SQL-like interpretable interactive video search

Jiaxin WU
Phuong Anh NGUYEN
Zhixin MA
Chong-wah NGO, Singapore Management University

Abstract

Concept-free search, which embeds text and video signals in a joint space for retrieval, appears to be a new state-of-the-art. However, this new search paradigm suffers from two limitations. First, the search result is unpredictable and not interpretable. Second, the embedded features are in high-dimensional space hindering real-time indexing and search. In this paper, we present a new implementation of the Vireo video search system (Vireo-VSS), which employs a dual-task model to index each video segment with an embedding feature in a low dimension and a concept list for retrieval.

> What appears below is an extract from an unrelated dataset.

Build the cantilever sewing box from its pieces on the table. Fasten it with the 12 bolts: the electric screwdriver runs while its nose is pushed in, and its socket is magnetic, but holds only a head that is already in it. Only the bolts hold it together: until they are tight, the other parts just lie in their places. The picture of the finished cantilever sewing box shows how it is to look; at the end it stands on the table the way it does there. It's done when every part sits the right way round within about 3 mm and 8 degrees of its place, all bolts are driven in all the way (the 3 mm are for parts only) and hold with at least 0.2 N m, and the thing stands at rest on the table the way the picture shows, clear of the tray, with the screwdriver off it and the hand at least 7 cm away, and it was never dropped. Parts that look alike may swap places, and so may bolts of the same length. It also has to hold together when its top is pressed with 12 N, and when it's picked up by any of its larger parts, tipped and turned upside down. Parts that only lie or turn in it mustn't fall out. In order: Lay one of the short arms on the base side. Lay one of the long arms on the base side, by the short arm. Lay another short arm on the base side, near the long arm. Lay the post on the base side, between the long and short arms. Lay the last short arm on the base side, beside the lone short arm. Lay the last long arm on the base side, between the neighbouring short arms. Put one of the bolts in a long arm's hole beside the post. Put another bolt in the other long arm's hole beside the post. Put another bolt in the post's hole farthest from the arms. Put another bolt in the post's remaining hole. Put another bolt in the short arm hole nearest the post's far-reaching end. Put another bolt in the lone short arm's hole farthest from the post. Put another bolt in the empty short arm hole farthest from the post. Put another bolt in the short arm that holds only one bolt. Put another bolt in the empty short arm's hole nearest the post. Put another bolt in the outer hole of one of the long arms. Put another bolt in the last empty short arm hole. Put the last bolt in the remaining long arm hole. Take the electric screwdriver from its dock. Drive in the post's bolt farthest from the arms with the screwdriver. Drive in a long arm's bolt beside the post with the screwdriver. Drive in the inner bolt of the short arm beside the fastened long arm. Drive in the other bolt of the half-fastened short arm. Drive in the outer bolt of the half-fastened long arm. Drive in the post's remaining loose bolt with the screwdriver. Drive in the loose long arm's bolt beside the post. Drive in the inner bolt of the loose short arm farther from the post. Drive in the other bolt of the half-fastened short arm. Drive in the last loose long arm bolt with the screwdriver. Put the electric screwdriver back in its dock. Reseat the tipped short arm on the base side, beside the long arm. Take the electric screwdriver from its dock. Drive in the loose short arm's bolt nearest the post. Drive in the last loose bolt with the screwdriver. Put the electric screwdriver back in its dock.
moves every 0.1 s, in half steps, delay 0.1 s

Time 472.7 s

The concept list serves as a reference to interpret its associated embedded feature. With these changes, a SQL-like querying interface is designed such that a user can specify the search content (subject, predicate, object) and constraint (logical condition) in a semi-structured way. The system will decompose the SQL-like query into multiple sub-queries depending on the constraint being specified. Each sub-query is translated into an embedding feature and a concept list for video retrieval. The search result is compiled by union or pruning of the search lists from multiple sub-queries. The SQL-like interface is also extended for temporal querying, by providing multiple SQL templates for users to specify the temporal evolution of a query.